Membedah kecelakaan di Cipularang, antara human error dan bahaya laten

Selasa, 03 September 2019 | 15:59 WIB   Reporter: kompas.com
Membedah kecelakaan di Cipularang, antara human error dan bahaya laten


KECELAKAAN KENDARAAN - JAKARTA. Kecelakaan hebat kembali terjadi di Tol Purbaleunyi, tepatnya KM 91 arah Jakarta, sekitar pukul 12.30 WIB, Senin (2/9). Berdasarkan kabar terakhir, kecelakaan beruntun tersebut melibatkan 21 kendaraan yang menewaskan delapan orang.

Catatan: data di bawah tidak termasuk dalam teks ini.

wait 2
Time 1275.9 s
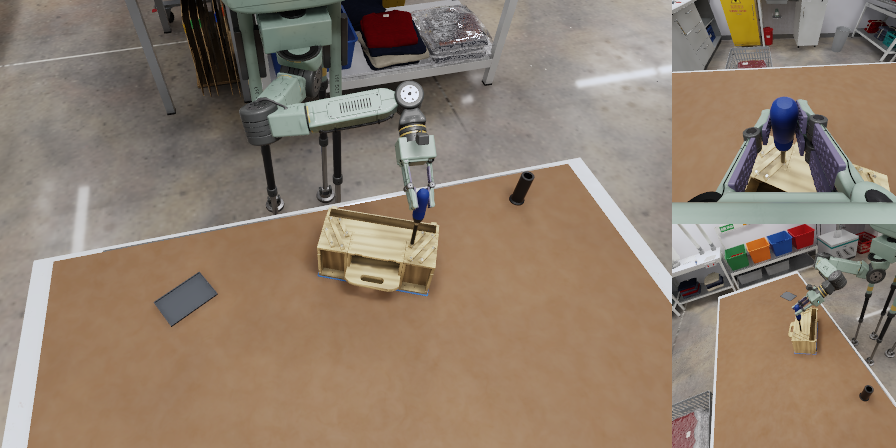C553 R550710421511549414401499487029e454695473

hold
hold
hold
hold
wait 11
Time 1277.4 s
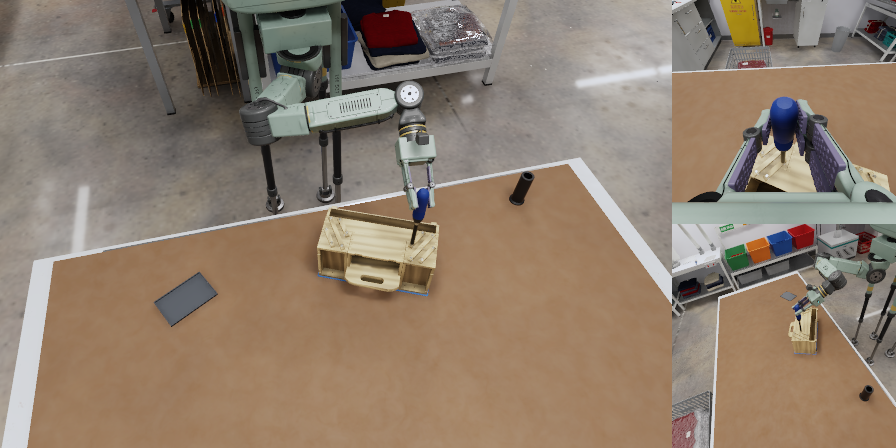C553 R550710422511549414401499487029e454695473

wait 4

Kecelakaan di ruas tol yang beken dengan nama Cipularang memang bukan yang pertama kali terjadi, terutama pada area Km 90 hingga Km 100. Tapi dari semua kejadian, insiden kali ini salah satu yang paling fatal karena melibatkan puluhan kendaraan yang melintas.

Ragam persepsi bermunculan yang mencoba untuk menafsirkan sebab dari kecelakaan beruntun tersebut. Mulai mengaitkan dengan kondisi tipografi jalan yang relatif berkelok dan menurun, permukaan yang tidak rata, hingga licin karena berpasir.

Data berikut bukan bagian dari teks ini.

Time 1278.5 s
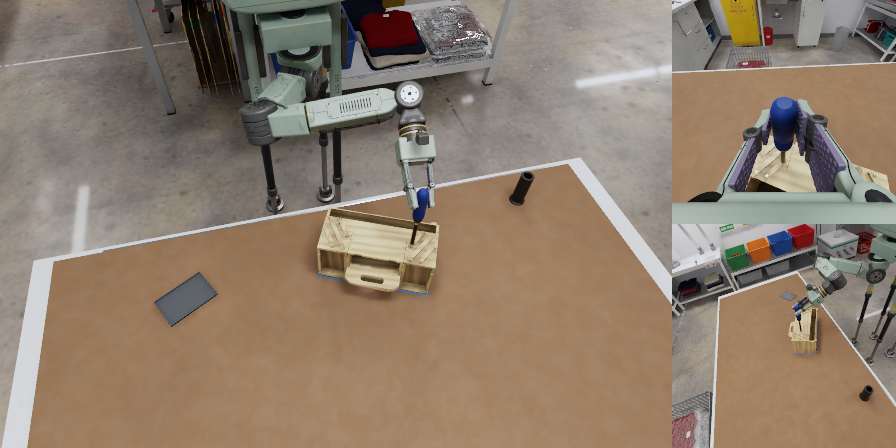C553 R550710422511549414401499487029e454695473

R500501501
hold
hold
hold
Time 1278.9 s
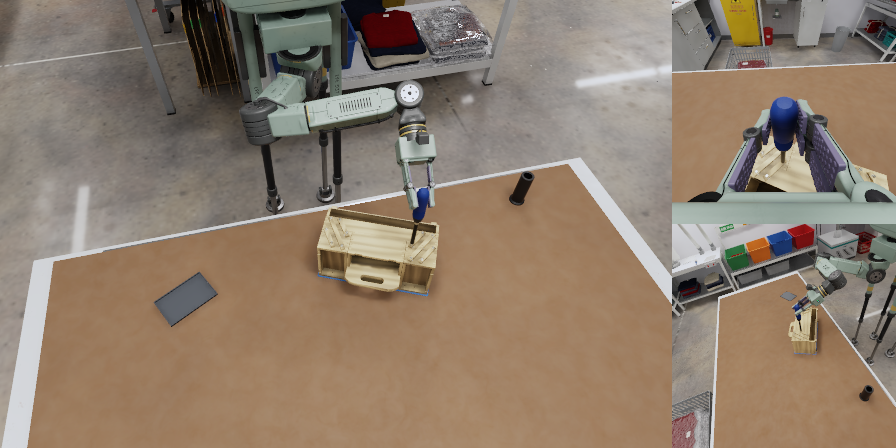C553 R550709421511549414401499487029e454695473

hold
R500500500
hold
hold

Baca Juga: Detik-detik kecelakaan beruntun Tol Purbaleunyi menurut kesaksian korban selamat

Jusri Pulubuhu, penggiat keselamatan berkendara yang juga pendiri Jakarta Defensive Driving Consulting ( JDDC), menyebutkan, kondisi jalan di Cipularang sepanjang Km 90 sampai Km 100 memang cenderung rawan. Dan bisa dipastikan, penyebab awalnya tabrakan maut tersebut karena ada faktor human error.

"Perlu diingat, setiap kecelakaan beruntun pasti terjadi perbedaan tingkat kecepatan antara satu kendaraan dengan kendaraan lain di belakangnya," ujar Jusri kepada Kompas.com, Senin (2/9).

Faktor ketidaksiapan dari pengendara di belakang bisa karena banyak hal. Paling utama: pengendara tidak mampu menjaga jarak.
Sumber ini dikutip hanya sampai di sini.